Lucee freeze all websites

Hello! It happens that lucee freeze all websites randomly with no apparent reason, apps are well tuned, this is what I see in catalina.log.
Someone can help? This drive me crazy.

21-Feb-2019 00:52:36.093 SEVERE [http-nio-8888-exec-25] org.apache.tomcat.util.net.NioEndpoint$SocketProcessor.doRun
 java.lang.ThreadDeath
        at java.lang.Thread.stop(Thread.java:853)
        at lucee.commons.io.StopThread.run(SystemUtil.java:1549)

21-Feb-2019 01:28:59.845 SEVERE [http-nio-8888-exec-53] org.apache.tomcat.util.net.NioEndpoint$SocketProcessor.doRun
 java.lang.ThreadDeath
        at java.lang.Thread.stop(Thread.java:853)
        at lucee.commons.io.StopThread.run(SystemUtil.java:1549)

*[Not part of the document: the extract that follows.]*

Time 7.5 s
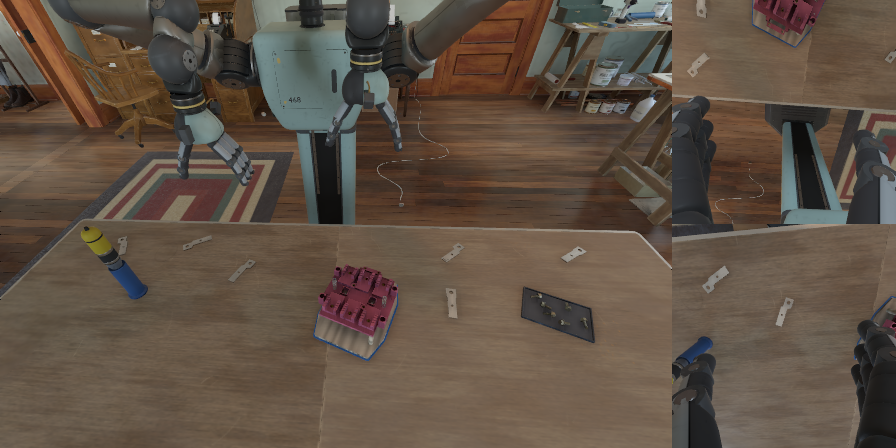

21-Feb-2019 01:29:54.707 SEVERE [http-nio-8888-exec-59] org.apache.tomcat.util.net.NioEndpoint$SocketProcessor.doRun
 java.lang.ThreadDeath
        at java.lang.Thread.stop(Thread.java:853)
        at lucee.commons.io.StopThread.run(SystemUtil.java:1549)

System Information

Version Lucee 5.2.9.31
Version Name Velvet
Release date Sep 17, 2018
ColdFusion® compatibility version 2016.0.03.300357
OS Linux (4.9.0-8-amd64) 64bit
Servlet Container Apache Tomcat/8.5.24
Java1.8.0_192 (Oracle Corporation) 64bit
Architecture 64bit

Same problem here, started today:

Lucee 5.3.2.15-SNAPSHOT
Apache Tomcat/8.5.32
OpenJDK 11.0.1
Windows Server 2012 (6.2) 64bit

25-Feb-2019 11:41:46.978 SEVERE [ajp-nio-8009-exec-5] org.apache.tomcat.util.net.NioEndpoint$SocketProcessor.doRun 
 java.lang.ThreadDeath
	at java.base/java.lang.Thread.stop(Thread.java:942)
	at lucee.commons.io.StopThread.run(SystemUtil.java:1491)

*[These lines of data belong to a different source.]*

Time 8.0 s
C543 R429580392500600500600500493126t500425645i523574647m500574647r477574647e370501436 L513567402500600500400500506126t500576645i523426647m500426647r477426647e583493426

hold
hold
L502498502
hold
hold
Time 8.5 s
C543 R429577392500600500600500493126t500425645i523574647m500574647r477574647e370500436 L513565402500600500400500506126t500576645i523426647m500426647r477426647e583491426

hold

System property [org.owasp.esapi.opsteam] is not set
System property [org.owasp.esapi.devteam] is not set

In my case it seems related to pages containing cfhttp tag. Perhaps there is a problem in how lucee handle https errors/timeout. Anyway I use a timeout of 10 seconds for cfhttp tag.

Really, all the thread stop stuff tells you is that Lucee is killing long running threads.

  • Use Fusionreactor to see why the threads are running long
  • add timeouts to all your cfhttp calls
  • raise your page timeout as Lucee is very destructive when it kills long running pages and can leave the threads zombied since a hard kill doesn’t’ clean up the thread.

@Leftbower This line here

System property [org.owasp.esapi.opsteam] is not set

is unrelated. That’s just some cruft from the esapi lib. I actually added some java system props to shut that message up in CommandBox since it was harmless, but leaking to the console.

Do you think it be possible to include the url for the stopped thread in the logs?

It would be great!

bug filed, please vote for it https://luceeserver.atlassian.net/browse/LDEV-2171

2 Likes

Including cfhttp in cftry may help or not? Many thanks

In Tomcat, its usually when GC starts that causes the issue.

If you are not already logging garbage collection, add this to your java options.

-XX:+PrintGCTimeStamps
-XX:+PrintGCDetails
-XX:+PrintGCApplicationStoppedTime
-XX:+PrintGCApplicationConcurrentTime
-XX:+PrintHeapAtGC
-Xloggc:YOURDRIVELETTER:\apache\apache-tomcat-8.5.32\logs\gc.log

Additionally if you have not done so, for best practice ALL WEB Applications on Windows should be placed on their own volume.

Putting a cfhttp tag inside a cftry tag would have no affect on whether it times out or runs for a long time.

I have a Lucee server on Debian Linux on a KVM virtual machine. My Applications are located on a NFS mounted volume. May this cause problems of any kind? Aren’t cfm templates compiled on the local machine before execution?
Thanks in advance

NFS is a whole other application into itself. It very well could be the issue with your applications. There are many known issues with NFS, and workarounds , guides and other options on its use.

I avoid NFS when ever possible and will opt for sshfs or smb as both solutions are less problematic. Additionally I try to avoid executing binaries on network shares, instead placing the executable code on the network share and then placing the application server(s) to execute on native drive.